= Deng Xiaogang (politician) =

Chinese politician

Deng Xiaogang (邓小刚; born August 1967) is a Chinese politician, serving since 2024 as the vice chairperson of the Committee for Agriculture and Rural Affairs of the National Committee of the Chinese People's Political Consultative Conference. He began his political career in Beijing, then moved to the Tibet Autonomous Region (TAR), where he served as deputy party chief and secretary of its Political and Legal Affairs Commission.

==Biography==
Deng was born in Guiyang County, Hunan province. He graduated with a degree in animal husbandry from Hunan College of Agriculture (now Hunan Agricultural University), and a graduate degree in development economics from the Beijing Agricultural University (now China Agricultural University). He joined the Chinese Communist Party in December 1991. He worked in the Beijing Planning Commission, the Beijing Development and Reform Commission, and the deputy governor of Fengtai District, and the governor of Tongzhou District.
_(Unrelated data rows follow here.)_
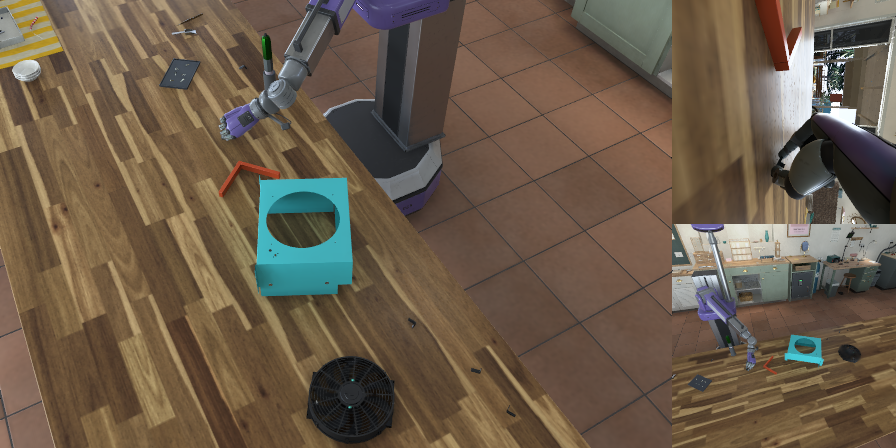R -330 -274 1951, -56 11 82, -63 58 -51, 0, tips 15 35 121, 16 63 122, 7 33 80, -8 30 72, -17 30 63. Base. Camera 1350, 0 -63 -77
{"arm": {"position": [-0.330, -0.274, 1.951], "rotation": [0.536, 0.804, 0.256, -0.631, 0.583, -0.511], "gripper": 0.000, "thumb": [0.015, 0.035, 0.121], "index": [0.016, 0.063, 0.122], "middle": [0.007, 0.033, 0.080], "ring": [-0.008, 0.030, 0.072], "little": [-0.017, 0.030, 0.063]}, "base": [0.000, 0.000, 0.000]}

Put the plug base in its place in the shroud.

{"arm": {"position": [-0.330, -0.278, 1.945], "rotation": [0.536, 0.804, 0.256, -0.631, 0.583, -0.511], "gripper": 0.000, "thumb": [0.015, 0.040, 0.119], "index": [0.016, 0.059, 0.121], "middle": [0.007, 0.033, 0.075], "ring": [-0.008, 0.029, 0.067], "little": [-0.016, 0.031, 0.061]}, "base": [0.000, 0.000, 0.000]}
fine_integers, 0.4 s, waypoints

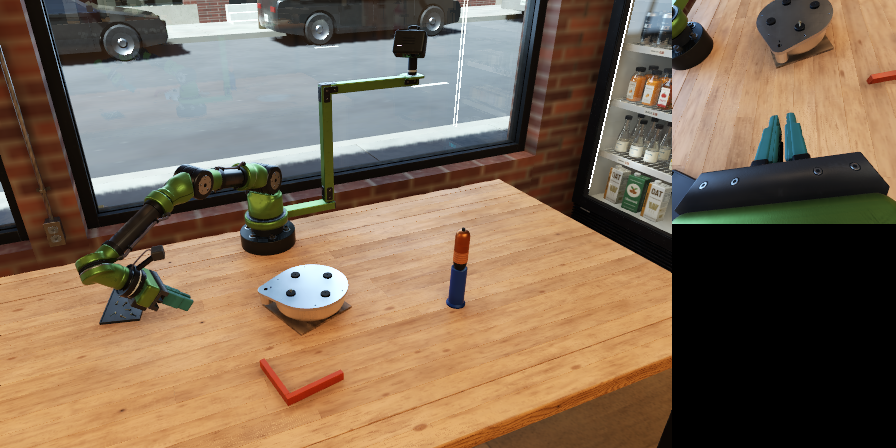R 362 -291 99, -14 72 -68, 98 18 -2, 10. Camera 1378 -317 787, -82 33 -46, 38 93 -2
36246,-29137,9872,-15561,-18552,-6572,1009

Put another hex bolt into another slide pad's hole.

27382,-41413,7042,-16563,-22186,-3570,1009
In 2005, Deng was selected to work in Tibet. In June 2005, he became assistant to the Chairman of the Tibet Autonomous Region, then in 2006 was elevated to Vice Chairman, entering sub-provincial ranks at only age 39. He entered the regional Party Standing Committee in 2011 as the secretary-general of the regional party committee. In April 2012, as part of a wider reshuffle, Deng was named head of the TAR Political and Legal Affairs Commission (Zhengfawei), the youngest provincial-level Zhengfawei chief at the time. In April 2013, he was named Chinese Communist Party Deputy Committee Secretary of the Tibet Autonomous Region. In March 2017, Deng was transferred to Sichuan province to serve as deputy party chief there. At the time of his transfer, Deng, 48, was the youngest provincial-level party chief in the country.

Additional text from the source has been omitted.